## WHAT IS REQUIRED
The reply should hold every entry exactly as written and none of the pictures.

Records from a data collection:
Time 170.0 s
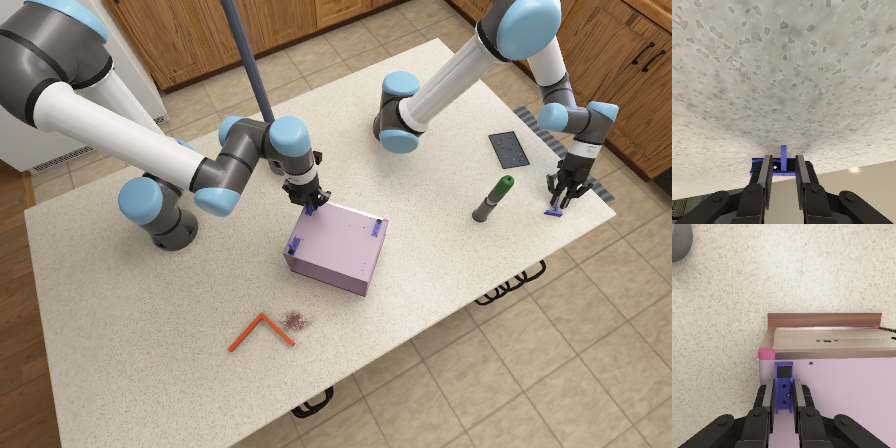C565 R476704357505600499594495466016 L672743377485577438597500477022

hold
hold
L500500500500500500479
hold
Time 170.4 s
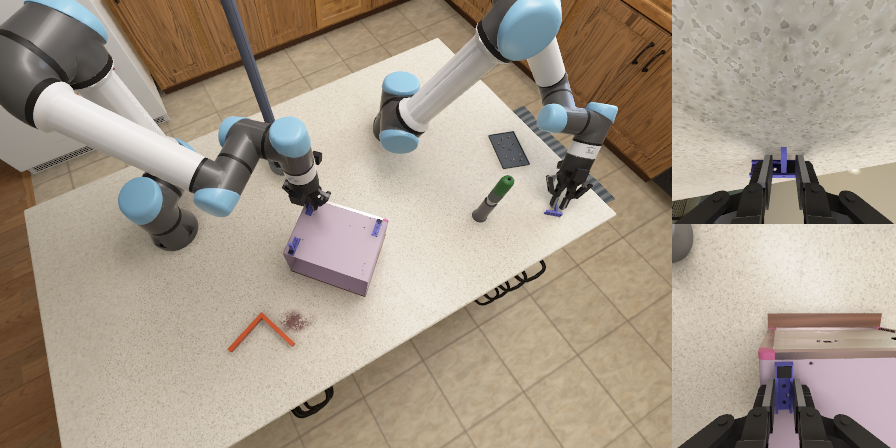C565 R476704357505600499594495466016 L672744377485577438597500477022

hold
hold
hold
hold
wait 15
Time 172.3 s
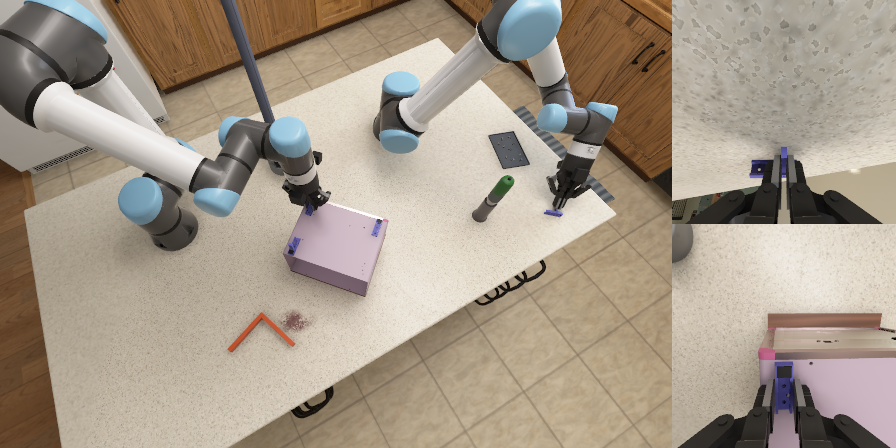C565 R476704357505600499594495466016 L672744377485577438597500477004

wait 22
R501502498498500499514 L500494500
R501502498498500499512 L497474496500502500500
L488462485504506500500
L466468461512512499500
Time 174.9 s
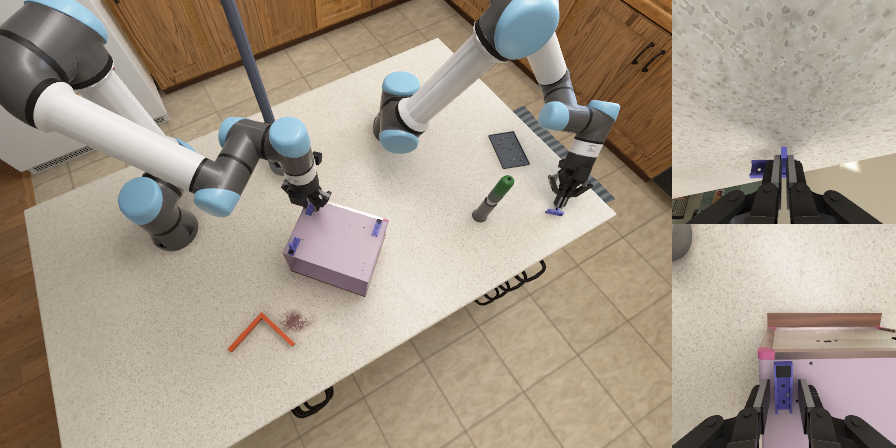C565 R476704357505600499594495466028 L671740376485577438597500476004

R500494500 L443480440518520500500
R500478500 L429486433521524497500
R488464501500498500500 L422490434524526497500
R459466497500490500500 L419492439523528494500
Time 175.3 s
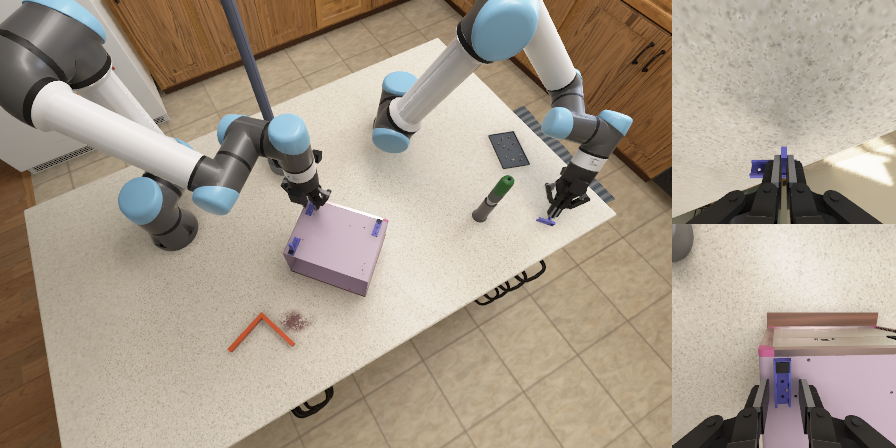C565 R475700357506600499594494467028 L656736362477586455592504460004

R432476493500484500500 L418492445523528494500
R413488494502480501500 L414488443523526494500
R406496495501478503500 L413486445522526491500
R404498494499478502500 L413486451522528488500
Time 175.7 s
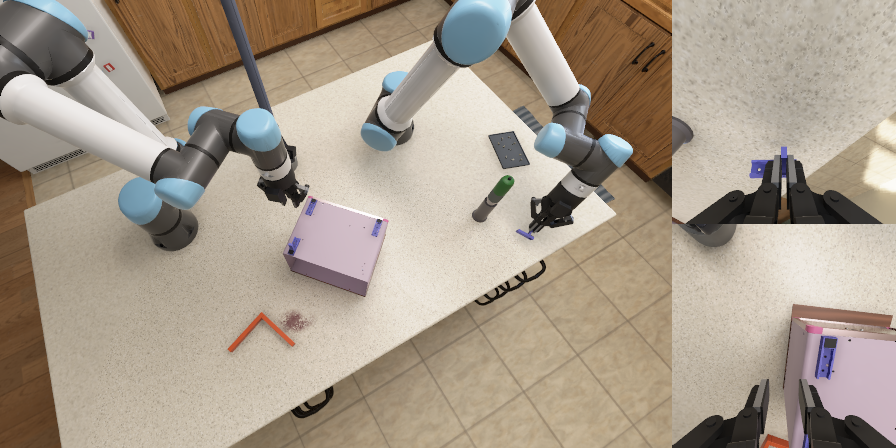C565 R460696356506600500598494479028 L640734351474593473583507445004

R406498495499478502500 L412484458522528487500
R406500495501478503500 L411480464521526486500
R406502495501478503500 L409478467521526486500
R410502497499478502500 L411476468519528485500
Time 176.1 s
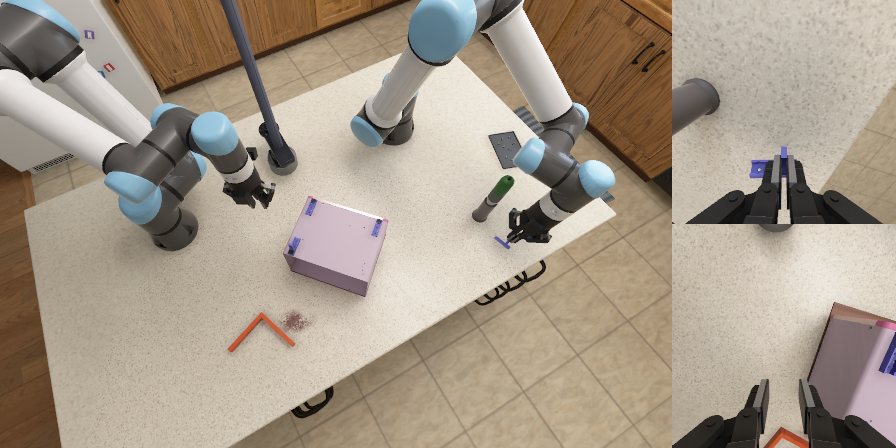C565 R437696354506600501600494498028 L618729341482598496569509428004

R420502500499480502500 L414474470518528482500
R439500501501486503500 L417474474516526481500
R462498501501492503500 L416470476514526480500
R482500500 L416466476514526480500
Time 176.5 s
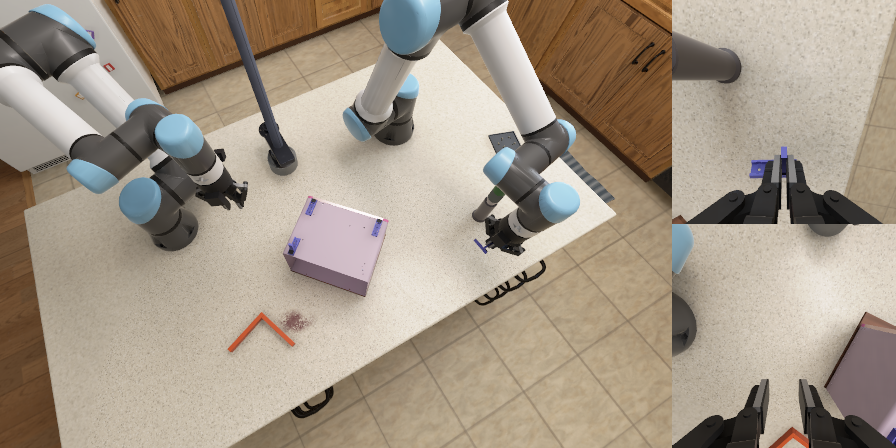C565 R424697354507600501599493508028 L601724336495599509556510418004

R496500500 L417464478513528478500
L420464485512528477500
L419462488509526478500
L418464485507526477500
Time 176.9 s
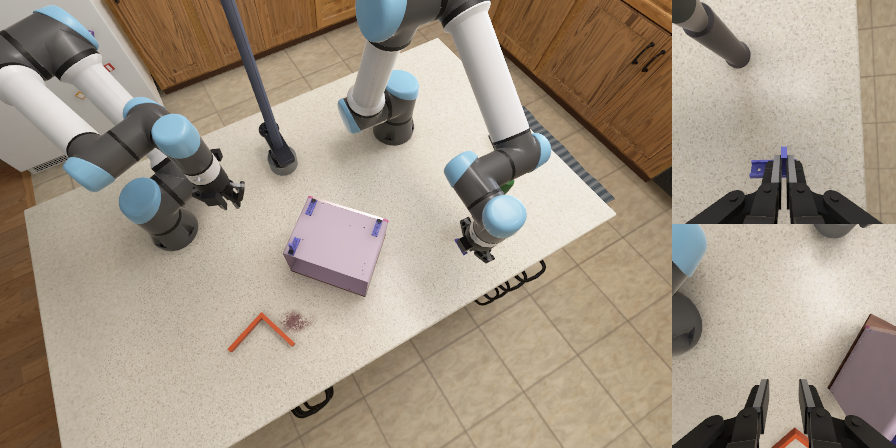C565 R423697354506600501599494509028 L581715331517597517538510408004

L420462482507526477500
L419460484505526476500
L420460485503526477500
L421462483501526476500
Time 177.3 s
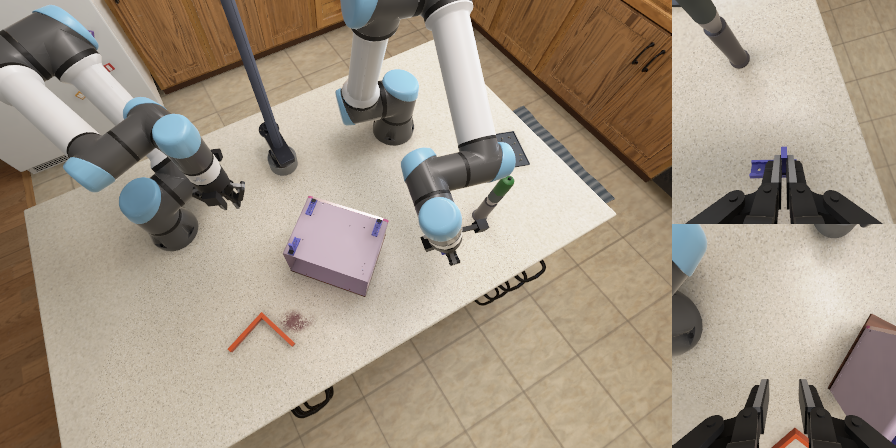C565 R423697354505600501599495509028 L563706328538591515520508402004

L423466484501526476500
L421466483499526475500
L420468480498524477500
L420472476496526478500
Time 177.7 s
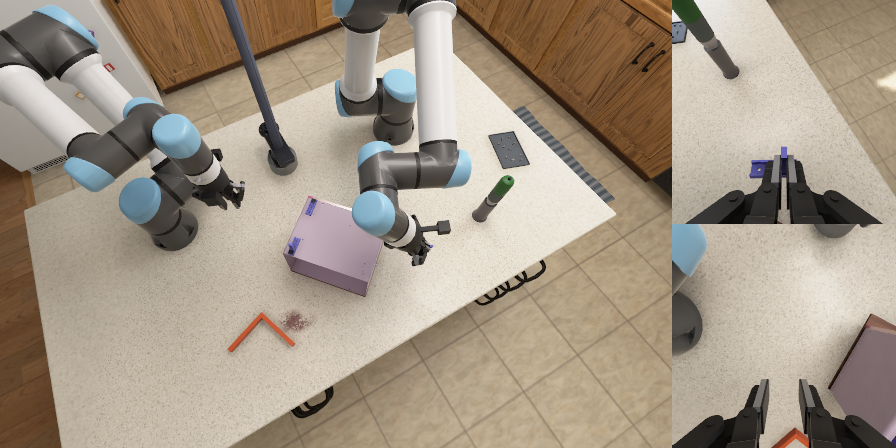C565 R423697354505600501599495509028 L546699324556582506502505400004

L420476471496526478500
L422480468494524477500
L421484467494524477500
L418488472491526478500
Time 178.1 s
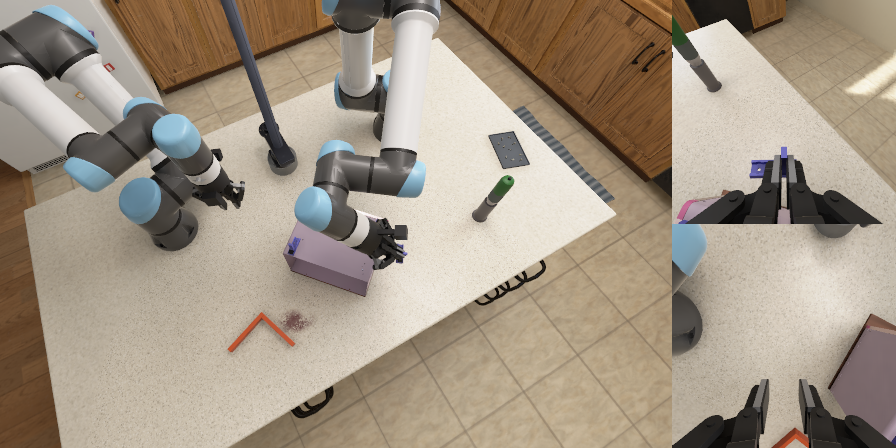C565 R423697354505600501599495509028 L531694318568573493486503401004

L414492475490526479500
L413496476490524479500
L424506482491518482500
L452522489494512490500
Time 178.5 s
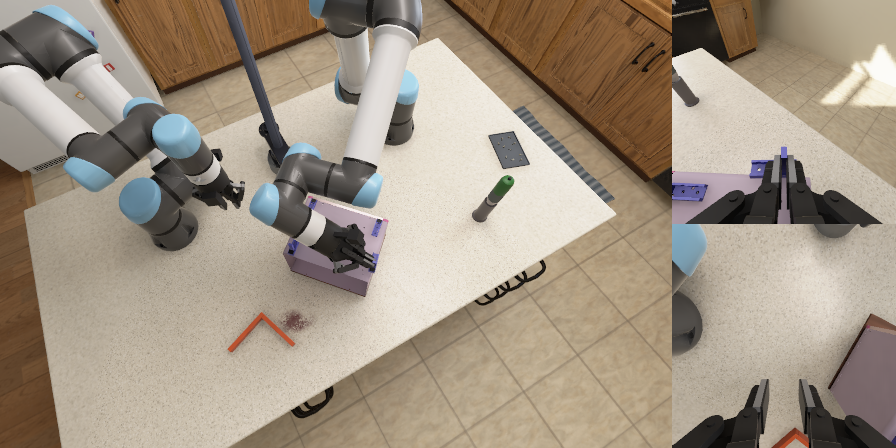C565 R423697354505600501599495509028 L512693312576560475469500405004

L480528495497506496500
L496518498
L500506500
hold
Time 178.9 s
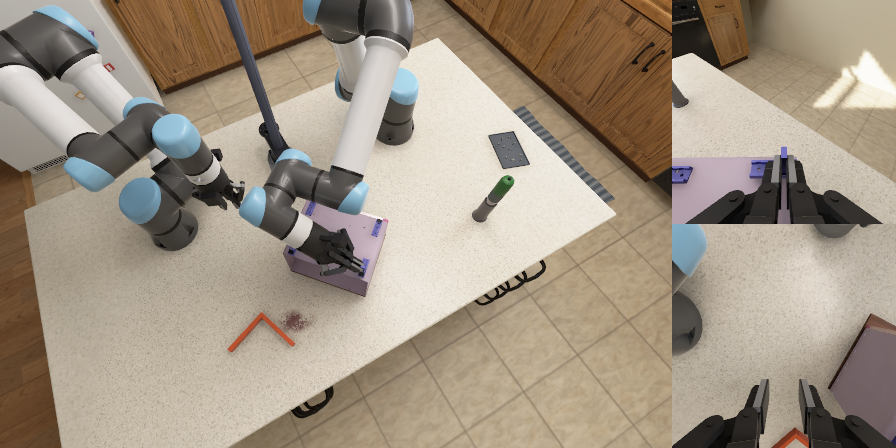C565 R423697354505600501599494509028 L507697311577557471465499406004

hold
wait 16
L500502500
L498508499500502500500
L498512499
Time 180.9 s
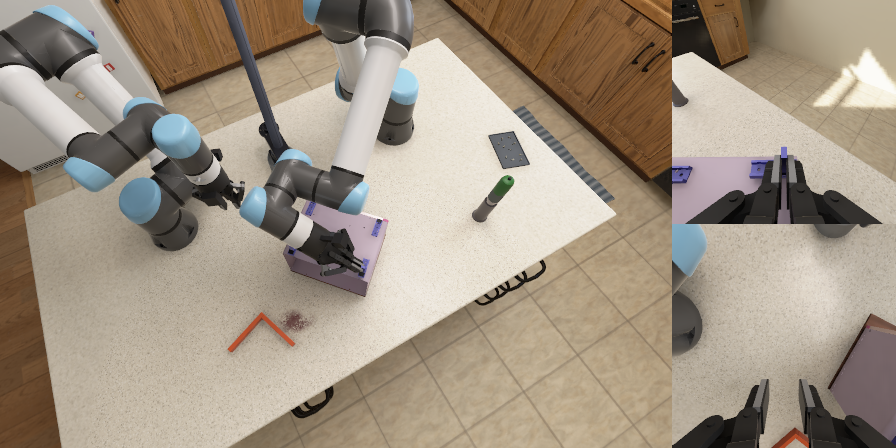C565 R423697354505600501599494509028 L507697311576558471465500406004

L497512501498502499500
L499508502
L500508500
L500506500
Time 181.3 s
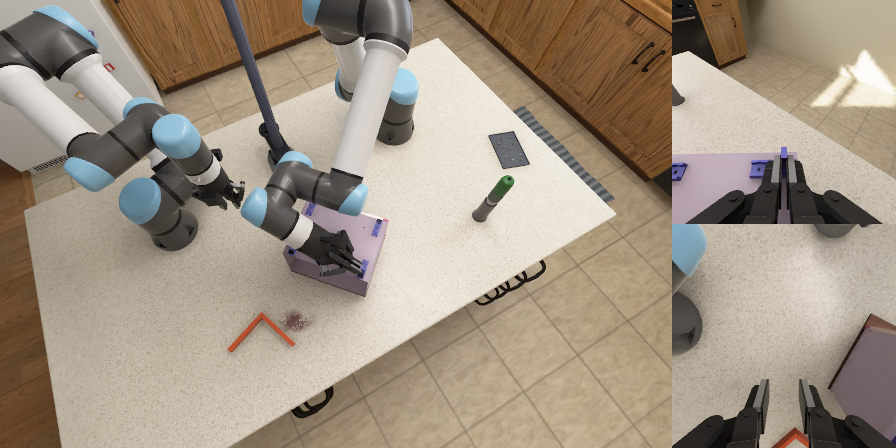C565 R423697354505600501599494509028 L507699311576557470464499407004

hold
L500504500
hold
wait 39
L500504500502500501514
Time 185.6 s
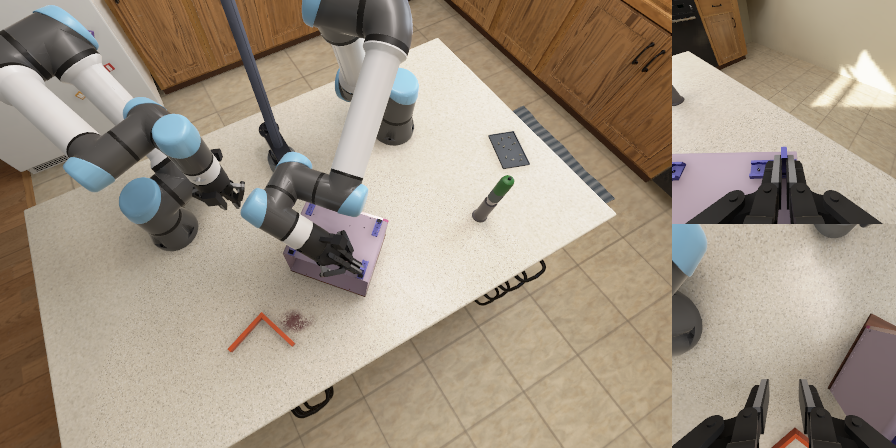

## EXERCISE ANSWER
Time 170.0 s
C565 R476704357505600499594495466016 L672743377485577438597500477022

hold
hold
L500500500500500500479
hold
Time 170.4 s
C565 R476704357505600499594495466016 L672744377485577438597500477022

hold
hold
hold
hold
wait 15
Time 172.3 s
C565 R476704357505600499594495466016 L672744377485577438597500477004

wait 22
R501502498498500499514 L500494500
R501502498498500499512 L497474496500502500500
L488462485504506500500
L466468461512512499500
Time 174.9 s
C565 R476704357505600499594495466028 L671740376485577438597500476004

R500494500 L443480440518520500500
R500478500 L429486433521524497500
R488464501500498500500 L422490434524526497500
R459466497500490500500 L419492439523528494500
Time 175.3 s
C565 R475700357506600499594494467028 L656736362477586455592504460004

R432476493500484500500 L418492445523528494500
R413488494502480501500 L414488443523526494500
R406496495501478503500 L413486445522526491500
R404498494499478502500 L413486451522528488500
Time 175.7 s
C565 R460696356506600500598494479028 L640734351474593473583507445004

R406498495499478502500 L412484458522528487500
R406500495501478503500 L411480464521526486500
R406502495501478503500 L409478467521526486500
R410502497499478502500 L411476468519528485500
Time 176.1 s
C565 R437696354506600501600494498028 L618729341482598496569509428004

R420502500499480502500 L414474470518528482500
R439500501501486503500 L417474474516526481500
R462498501501492503500 L416470476514526480500
R482500500 L416466476514526480500
Time 176.5 s
C565 R424697354507600501599493508028 L601724336495599509556510418004

R496500500 L417464478513528478500
L420464485512528477500
L419462488509526478500
L418464485507526477500
Time 176.9 s
C565 R423697354506600501599494509028 L581715331517597517538510408004

L420462482507526477500
L419460484505526476500
L420460485503526477500
L421462483501526476500
Time 177.3 s
C565 R423697354505600501599495509028 L563706328538591515520508402004

L423466484501526476500
L421466483499526475500
L420468480498524477500
L420472476496526478500
Time 177.7 s
C565 R423697354505600501599495509028 L546699324556582506502505400004

L420476471496526478500
L422480468494524477500
L421484467494524477500
L418488472491526478500
Time 178.1 s
C565 R423697354505600501599495509028 L531694318568573493486503401004

L414492475490526479500
L413496476490524479500
L424506482491518482500
L452522489494512490500
Time 178.5 s
C565 R423697354505600501599495509028 L512693312576560475469500405004

L480528495497506496500
L496518498
L500506500
hold
Time 178.9 s
C565 R423697354505600501599494509028 L507697311577557471465499406004

hold
wait 16
L500502500
L498508499500502500500
L498512499
Time 180.9 s
C565 R423697354505600501599494509028 L507697311576558471465500406004

L497512501498502499500
L499508502
L500508500
L500506500
Time 181.3 s
C565 R423697354505600501599494509028 L507699311576557470464499407004

hold
L500504500
hold
wait 39
L500504500502500501514
Time 185.6 s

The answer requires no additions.